Several limitations should be acknowledged. PreFerIta currently includes only seven public and SSN-accredited assisted reproduction centres and does not capture counselling or procedures delivered elsewhere, resulting in likely underestimation of national access. Registry data may be affected by under-reporting or miscoding, although participating centres are experienced tertiary units. Aggregated data precluded stratification by haematological subtype, age subgroups, parity, socioeconomic status, or other determinants known to influence counselling and referral [4,5,6,8,9,10,11,12,13,14,15,16,17,18,19,20,21,22,23]. Linkage to downstream reproductive outcomes was not possible and will require future integration of PreFerIta procedural and follow-up data with cancer registries. Finally, COVID-19-related disruptions may have influenced incidence estimates and referral patterns during part of the study period, although this could not be formally quantified in the present analysis [32].
5. Conclusions
In this Italian network, approximately one in four to one in three incident haematological malignancy cases in women aged 15–39 years were associated with a specialised fertility preservation counselling visit recorded in the participating centres. By linking registry-based counselling activity to regional incidence estimates, these counselling-to-incidence ratios provide conservative, lower-bound indicators of access to second-level oncofertility consultation across the catchment areas.

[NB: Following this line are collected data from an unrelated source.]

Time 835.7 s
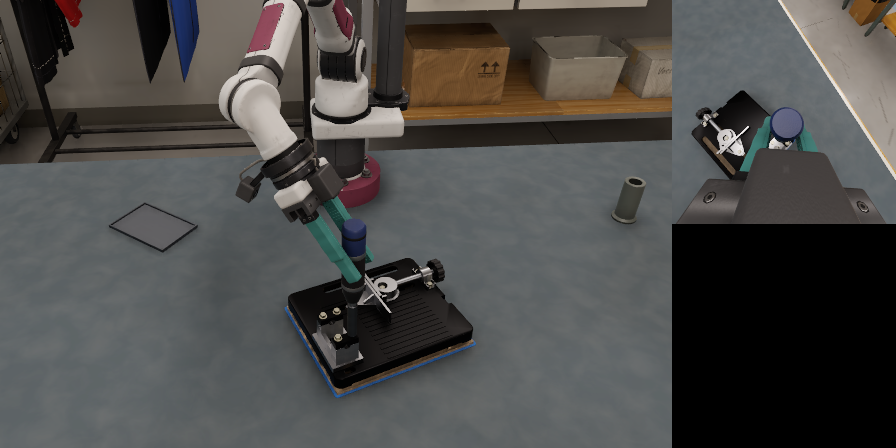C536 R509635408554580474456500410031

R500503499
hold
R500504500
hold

While these findings suggest a substantial integration of oncofertility services into haematology care, a persistent counselling gap remains. Further strengthening structured referral pathways, embedding fertility-related prompts and standardised procedures into haematology workflows, and ensuring timely access to specialised counselling may help increase coverage and achieve full concordance with recommendations that eligible patients receive comprehensive fertility preservation counselling.